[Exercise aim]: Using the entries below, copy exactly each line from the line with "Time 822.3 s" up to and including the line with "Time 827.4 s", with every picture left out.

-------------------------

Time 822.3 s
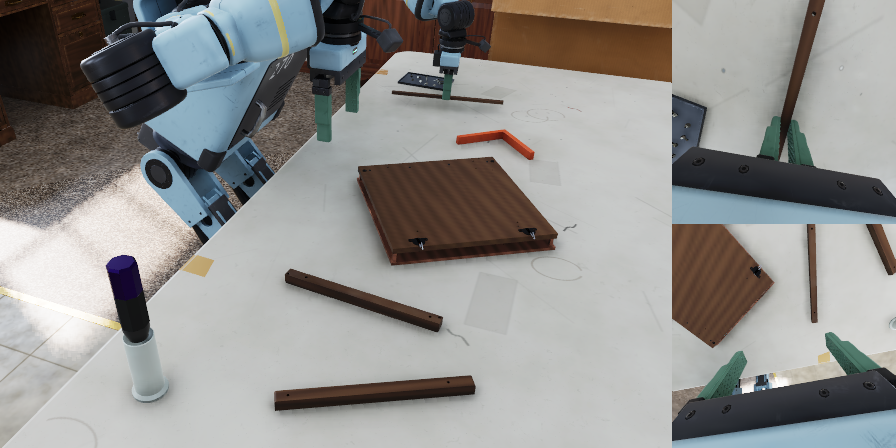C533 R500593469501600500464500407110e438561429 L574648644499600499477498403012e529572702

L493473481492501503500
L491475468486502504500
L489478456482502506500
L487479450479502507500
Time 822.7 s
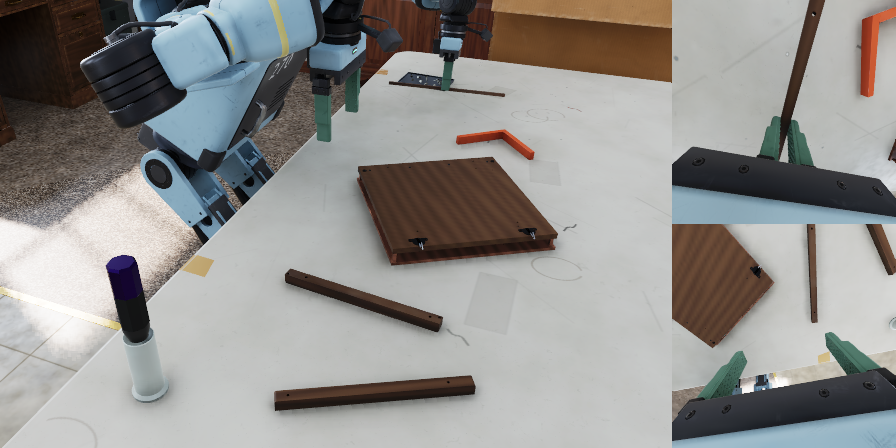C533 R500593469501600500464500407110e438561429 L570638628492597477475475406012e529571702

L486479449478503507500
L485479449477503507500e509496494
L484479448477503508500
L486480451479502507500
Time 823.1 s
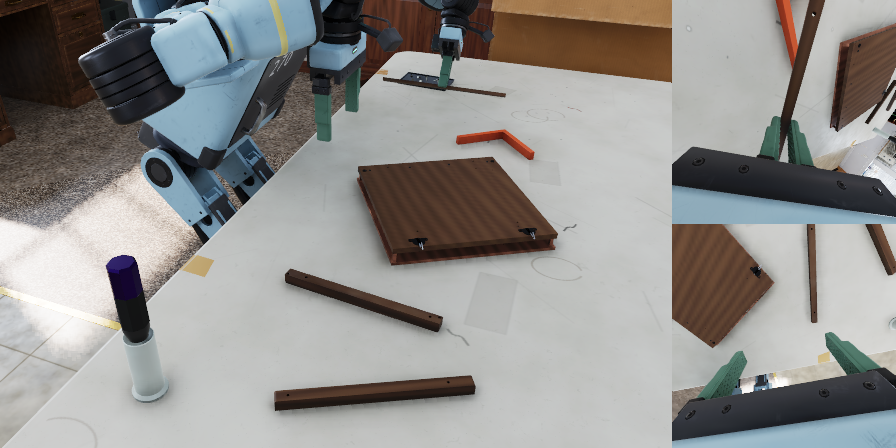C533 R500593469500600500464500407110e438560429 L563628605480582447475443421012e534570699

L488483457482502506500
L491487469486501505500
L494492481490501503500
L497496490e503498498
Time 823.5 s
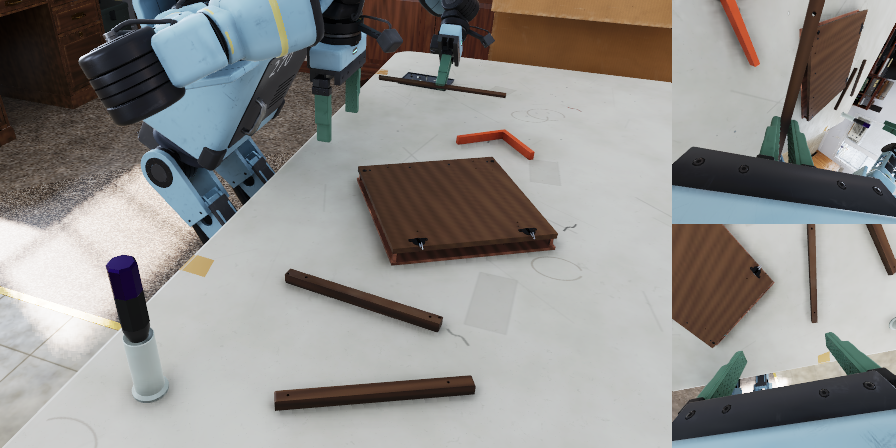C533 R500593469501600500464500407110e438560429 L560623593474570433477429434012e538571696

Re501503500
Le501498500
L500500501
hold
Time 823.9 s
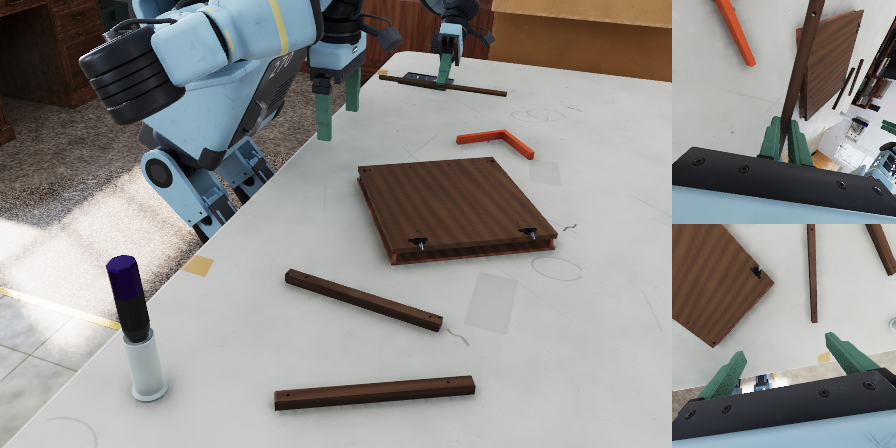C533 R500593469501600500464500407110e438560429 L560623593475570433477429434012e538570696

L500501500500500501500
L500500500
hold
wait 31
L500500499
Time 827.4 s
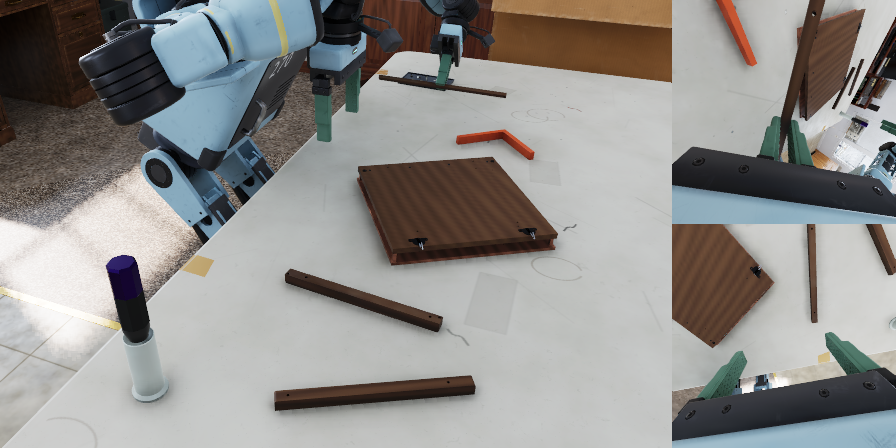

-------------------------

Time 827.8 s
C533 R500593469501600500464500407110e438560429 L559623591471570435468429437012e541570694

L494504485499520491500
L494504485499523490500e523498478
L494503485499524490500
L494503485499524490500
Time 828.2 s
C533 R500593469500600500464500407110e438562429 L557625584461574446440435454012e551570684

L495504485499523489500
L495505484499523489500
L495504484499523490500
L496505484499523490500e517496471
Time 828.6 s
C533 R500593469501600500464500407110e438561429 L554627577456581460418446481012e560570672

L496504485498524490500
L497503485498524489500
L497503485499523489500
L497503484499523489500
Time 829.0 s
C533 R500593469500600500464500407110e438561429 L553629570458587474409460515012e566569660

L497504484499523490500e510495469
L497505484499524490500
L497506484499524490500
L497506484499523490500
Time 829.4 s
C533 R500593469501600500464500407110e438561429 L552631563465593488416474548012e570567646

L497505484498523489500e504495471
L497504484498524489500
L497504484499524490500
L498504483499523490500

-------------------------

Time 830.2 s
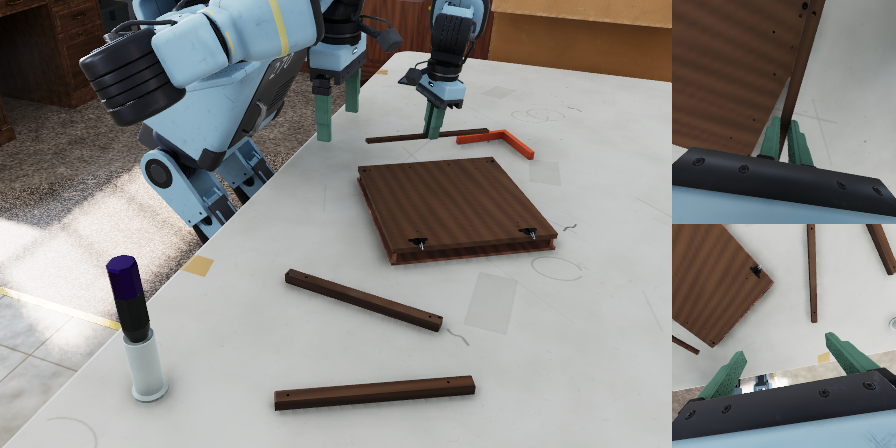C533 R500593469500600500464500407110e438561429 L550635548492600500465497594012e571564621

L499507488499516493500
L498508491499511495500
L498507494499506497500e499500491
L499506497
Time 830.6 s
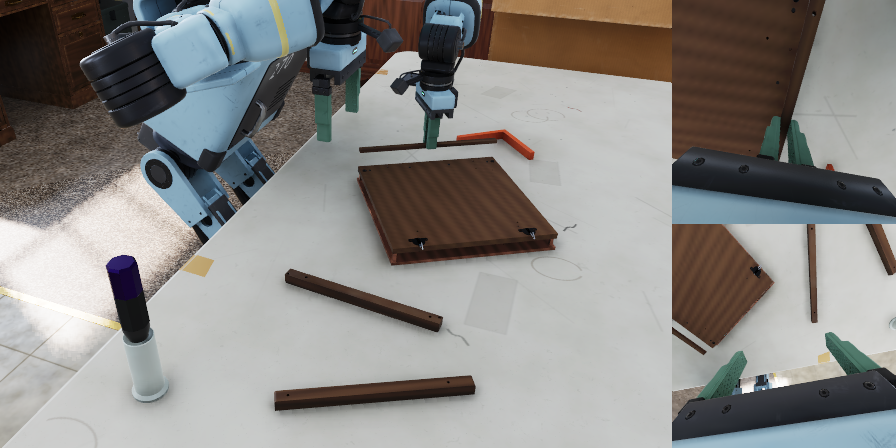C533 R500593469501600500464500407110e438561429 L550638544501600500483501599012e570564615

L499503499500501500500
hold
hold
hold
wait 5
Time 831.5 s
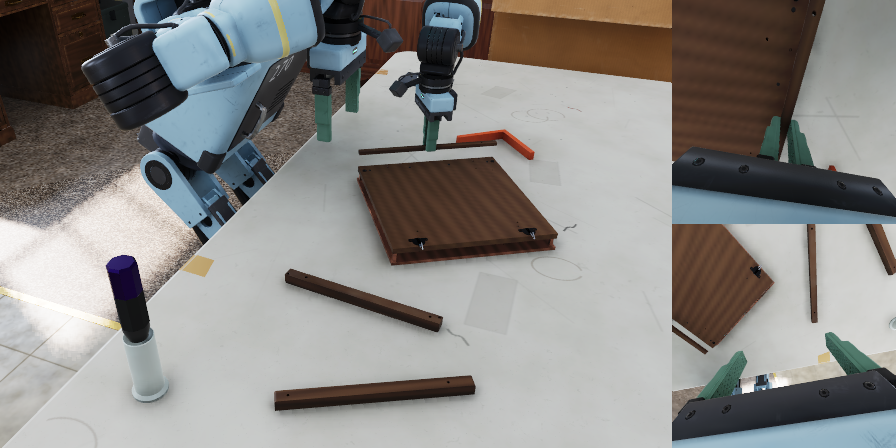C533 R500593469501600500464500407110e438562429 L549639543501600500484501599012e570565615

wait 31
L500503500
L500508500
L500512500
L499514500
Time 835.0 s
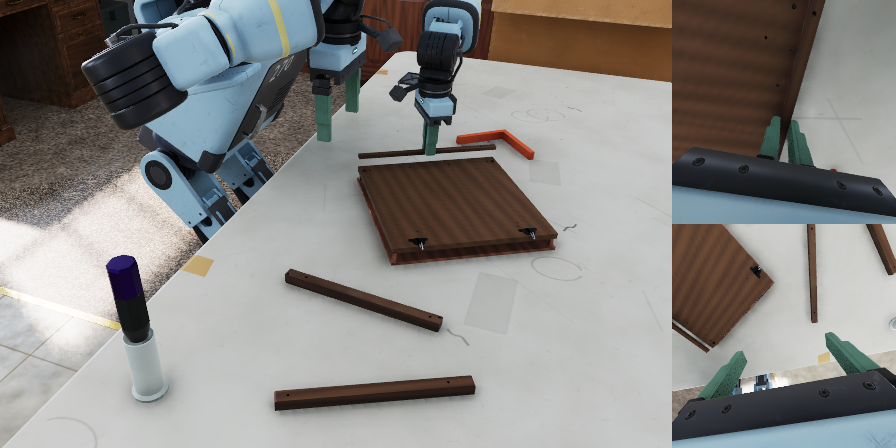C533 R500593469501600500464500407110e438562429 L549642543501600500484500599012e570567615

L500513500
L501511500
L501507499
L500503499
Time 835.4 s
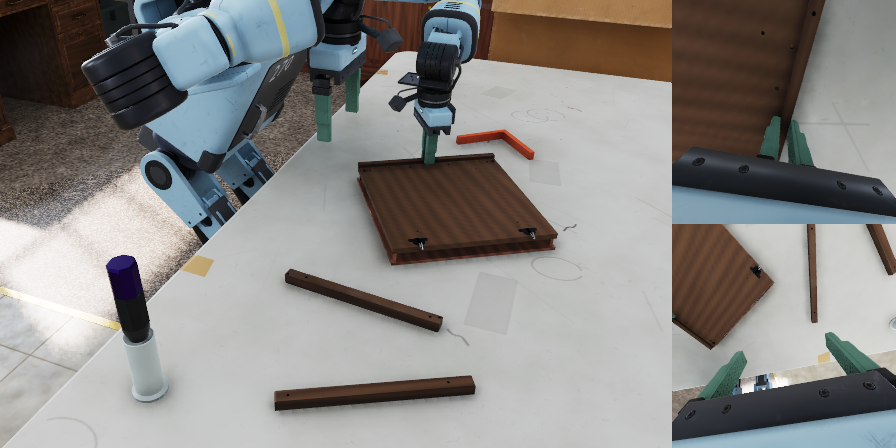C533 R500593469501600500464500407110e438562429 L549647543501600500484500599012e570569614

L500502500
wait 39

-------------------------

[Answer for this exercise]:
Time 822.3 s
C533 R500593469501600500464500407110e438561429 L574648644499600499477498403012e529572702

L493473481492501503500
L491475468486502504500
L489478456482502506500
L487479450479502507500
Time 822.7 s
C533 R500593469501600500464500407110e438561429 L570638628492597477475475406012e529571702

L486479449478503507500
L485479449477503507500e509496494
L484479448477503508500
L486480451479502507500
Time 823.1 s
C533 R500593469500600500464500407110e438560429 L563628605480582447475443421012e534570699

L488483457482502506500
L491487469486501505500
L494492481490501503500
L497496490e503498498
Time 823.5 s
C533 R500593469501600500464500407110e438560429 L560623593474570433477429434012e538571696

Re501503500
Le501498500
L500500501
hold
Time 823.9 s
C533 R500593469501600500464500407110e438560429 L560623593475570433477429434012e538570696

L500501500500500501500
L500500500
hold
wait 31
L500500499
Time 827.4 s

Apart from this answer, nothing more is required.